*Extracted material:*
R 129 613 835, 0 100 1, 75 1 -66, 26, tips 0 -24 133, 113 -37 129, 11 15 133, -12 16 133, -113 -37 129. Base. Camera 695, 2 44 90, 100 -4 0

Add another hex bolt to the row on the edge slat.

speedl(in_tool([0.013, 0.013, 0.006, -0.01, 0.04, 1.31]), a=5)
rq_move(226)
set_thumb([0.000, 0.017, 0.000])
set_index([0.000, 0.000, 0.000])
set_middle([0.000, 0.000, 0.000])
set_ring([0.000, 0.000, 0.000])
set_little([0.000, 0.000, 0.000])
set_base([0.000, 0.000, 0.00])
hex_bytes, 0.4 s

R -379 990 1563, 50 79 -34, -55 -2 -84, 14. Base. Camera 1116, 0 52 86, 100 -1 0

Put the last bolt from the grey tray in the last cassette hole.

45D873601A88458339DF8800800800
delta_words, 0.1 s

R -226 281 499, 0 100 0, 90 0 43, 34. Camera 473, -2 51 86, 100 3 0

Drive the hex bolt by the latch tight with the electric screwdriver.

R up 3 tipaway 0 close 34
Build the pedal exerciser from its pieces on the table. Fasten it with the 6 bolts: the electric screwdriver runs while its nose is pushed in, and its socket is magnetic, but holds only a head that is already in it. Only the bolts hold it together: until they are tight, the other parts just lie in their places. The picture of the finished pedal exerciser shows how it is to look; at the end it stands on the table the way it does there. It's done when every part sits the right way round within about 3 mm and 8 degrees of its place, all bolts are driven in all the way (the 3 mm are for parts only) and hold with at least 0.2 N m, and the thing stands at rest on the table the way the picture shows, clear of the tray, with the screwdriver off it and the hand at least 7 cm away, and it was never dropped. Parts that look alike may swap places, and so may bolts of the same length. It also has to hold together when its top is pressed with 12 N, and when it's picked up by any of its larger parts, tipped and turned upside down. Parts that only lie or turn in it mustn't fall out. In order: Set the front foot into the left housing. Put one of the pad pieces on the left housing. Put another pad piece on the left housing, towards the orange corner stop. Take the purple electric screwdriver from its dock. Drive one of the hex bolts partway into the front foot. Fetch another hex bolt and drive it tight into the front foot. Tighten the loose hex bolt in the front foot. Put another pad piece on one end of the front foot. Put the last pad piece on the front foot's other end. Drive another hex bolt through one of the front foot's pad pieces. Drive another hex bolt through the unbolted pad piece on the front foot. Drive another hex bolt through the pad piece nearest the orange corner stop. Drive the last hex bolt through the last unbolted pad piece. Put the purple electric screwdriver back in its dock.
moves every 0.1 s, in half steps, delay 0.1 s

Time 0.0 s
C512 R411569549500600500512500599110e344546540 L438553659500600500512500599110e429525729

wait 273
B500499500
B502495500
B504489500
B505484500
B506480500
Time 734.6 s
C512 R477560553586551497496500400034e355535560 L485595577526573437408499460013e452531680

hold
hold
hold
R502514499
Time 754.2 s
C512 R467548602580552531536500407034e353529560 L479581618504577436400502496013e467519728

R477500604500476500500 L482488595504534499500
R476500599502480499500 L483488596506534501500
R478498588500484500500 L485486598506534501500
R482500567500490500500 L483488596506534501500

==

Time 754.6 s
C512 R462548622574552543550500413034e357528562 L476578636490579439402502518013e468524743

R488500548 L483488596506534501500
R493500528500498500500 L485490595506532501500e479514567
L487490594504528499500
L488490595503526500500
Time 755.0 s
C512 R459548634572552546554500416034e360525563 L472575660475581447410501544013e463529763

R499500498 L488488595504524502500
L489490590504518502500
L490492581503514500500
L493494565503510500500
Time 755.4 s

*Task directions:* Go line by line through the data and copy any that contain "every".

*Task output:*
Build the pedal exerciser from its pieces on the table. Fasten it with the 6 bolts: the electric screwdriver runs while its nose is pushed in, and its socket is magnetic, but holds only a head that is already in it. Only the bolts hold it together: until they are tight, the other parts just lie in their places. The picture of the finished pedal exerciser shows how it is to look; at the end it stands on the table the way it does there. It's done when every part sits the right way round within about 3 mm and 8 degrees of its place, all bolts are driven in all the way (the 3 mm are for parts only) and hold with at least 0.2 N m, and the thing stands at rest on the table the way the picture shows, clear of the tray, with the screwdriver off it and the hand at least 7 cm away, and it was never dropped. Parts that look alike may swap places, and so may bolts of the same length. It also has to hold together when its top is pressed with 12 N, and when it's picked up by any of its larger parts, tipped and turned upside down. Parts that only lie or turn in it mustn't fall out. In order: Set the front foot into the left housing. Put one of the pad pieces on the left housing. Put another pad piece on the left housing, towards the orange corner stop. Take the purple electric screwdriver from its dock. Drive one of the hex bolts partway into the front foot. Fetch another hex bolt and drive it tight into the front foot. Tighten the loose hex bolt in the front foot. Put another pad piece on one end of the front foot. Put the last pad piece on the front foot's other end. Drive another hex bolt through one of the front foot's pad pieces. Drive another hex bolt through the unbolted pad piece on the front foot. Drive another hex bolt through the pad piece nearest the orange corner stop. Drive the last hex bolt through the last unbolted pad piece. Put the purple electric screwdriver back in its dock.
moves every 0.1 s, in half steps, delay 0.1 s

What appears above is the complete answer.